A ideia de família não está, como teme o articulista, fenecendo; ao contrário, vê-se enriquecida pela mutação constitucional prestigiada pelo Supremo Tribunal Federal. Arranjos até recentemente denegridos - ou, pior, relegados ao silêncio, como se não existissem! - adquirem feição jurídica. Há famílias sem casamento, adotivas, monoparentais, anaparentais ou constituídas por casais homoafetivos. A poligamia, a poliandria e o incesto parecem postos em uma categoria à parte, rejeitados pela sociedade brasileira justamente por considerações ético-morais, o que evidencia a força de tais considerações.

Creio que toda minoria longamente desconhecida ou espezinhada comete, vez ou outra, exageros verbais reivindicativos, mas isso parece estar na dinâmica do processo de transformação social. O que está em jogo, antes que "interesses", são direitos, não meramente pessoais ou patrimoniais, mas Direitos Humanos, tão importantes que o Direito Internacional até nega aos Estados a possibilidade de melindrá-los.

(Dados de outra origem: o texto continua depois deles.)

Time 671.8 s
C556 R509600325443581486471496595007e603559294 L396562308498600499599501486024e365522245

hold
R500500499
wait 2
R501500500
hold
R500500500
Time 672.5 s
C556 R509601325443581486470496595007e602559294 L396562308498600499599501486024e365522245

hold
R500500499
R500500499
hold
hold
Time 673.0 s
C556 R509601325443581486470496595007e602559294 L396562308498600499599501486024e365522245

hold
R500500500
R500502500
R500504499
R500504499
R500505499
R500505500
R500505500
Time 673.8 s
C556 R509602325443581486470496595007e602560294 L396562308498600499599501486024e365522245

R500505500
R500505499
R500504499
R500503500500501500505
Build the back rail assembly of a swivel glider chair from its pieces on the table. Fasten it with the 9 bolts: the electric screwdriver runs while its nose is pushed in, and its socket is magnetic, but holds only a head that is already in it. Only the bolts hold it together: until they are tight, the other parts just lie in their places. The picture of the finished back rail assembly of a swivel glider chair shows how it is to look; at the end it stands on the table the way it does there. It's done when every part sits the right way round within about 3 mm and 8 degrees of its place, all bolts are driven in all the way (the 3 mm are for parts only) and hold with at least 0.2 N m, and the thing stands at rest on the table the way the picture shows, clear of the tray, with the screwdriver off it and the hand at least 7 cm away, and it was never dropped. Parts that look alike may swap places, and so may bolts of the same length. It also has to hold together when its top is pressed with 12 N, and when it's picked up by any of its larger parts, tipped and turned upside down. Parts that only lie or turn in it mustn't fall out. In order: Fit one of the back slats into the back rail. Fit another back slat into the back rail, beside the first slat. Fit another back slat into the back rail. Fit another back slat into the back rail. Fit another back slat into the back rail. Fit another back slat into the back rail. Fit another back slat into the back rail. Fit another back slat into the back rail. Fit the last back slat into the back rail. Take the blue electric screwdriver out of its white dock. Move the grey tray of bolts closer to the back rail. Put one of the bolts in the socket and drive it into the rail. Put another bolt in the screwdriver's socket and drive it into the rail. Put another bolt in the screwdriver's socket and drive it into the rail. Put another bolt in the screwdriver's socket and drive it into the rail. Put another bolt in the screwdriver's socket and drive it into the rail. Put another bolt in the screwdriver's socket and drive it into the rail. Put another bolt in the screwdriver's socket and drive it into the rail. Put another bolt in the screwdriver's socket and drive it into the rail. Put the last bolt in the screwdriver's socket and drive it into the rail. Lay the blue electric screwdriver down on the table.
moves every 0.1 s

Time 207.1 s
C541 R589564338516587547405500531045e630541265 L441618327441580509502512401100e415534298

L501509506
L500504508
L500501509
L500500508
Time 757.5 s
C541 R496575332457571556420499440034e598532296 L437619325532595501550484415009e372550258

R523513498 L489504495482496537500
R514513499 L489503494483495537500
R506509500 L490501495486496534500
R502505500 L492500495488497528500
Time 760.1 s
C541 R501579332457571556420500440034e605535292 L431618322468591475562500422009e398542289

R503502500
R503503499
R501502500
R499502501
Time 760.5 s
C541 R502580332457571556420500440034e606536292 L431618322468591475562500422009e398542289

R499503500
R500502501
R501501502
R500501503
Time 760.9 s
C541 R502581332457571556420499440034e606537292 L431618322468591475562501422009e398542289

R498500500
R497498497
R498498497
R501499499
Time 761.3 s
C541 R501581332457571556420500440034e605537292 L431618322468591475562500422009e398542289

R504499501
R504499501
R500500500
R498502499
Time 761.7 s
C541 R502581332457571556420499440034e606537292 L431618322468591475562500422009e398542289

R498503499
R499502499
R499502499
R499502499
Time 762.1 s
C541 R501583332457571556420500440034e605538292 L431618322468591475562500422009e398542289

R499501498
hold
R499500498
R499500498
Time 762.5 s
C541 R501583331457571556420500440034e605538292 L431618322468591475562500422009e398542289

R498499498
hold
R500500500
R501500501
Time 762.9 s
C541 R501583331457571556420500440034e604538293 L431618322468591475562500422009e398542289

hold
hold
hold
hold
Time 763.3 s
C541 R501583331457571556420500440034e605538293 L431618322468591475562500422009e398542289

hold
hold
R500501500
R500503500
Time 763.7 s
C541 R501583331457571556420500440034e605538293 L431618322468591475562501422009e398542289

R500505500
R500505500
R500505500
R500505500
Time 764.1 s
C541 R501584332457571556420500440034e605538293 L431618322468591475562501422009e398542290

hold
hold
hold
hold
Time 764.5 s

A ministra aposentada do STF, Ellen Grace, afirmou, durante o julgamento da ADIn 4277 e da ADPF 132, que muitos pensavam que a época das declarações de direitos havia passado e que se tratava doravante tão-somente de concretizar direitos já definidos. À guisa de resposta, concluiu que a questão homoafetiva provava a persistência daquela época: ainda há direitos a serem constitucionalmente declarados, em uma perspectiva pluralista e democrática.

Autor: Marcelo Tancredi é Oficial de Registro Civil de Pessoas Naturais em Cunha(SP).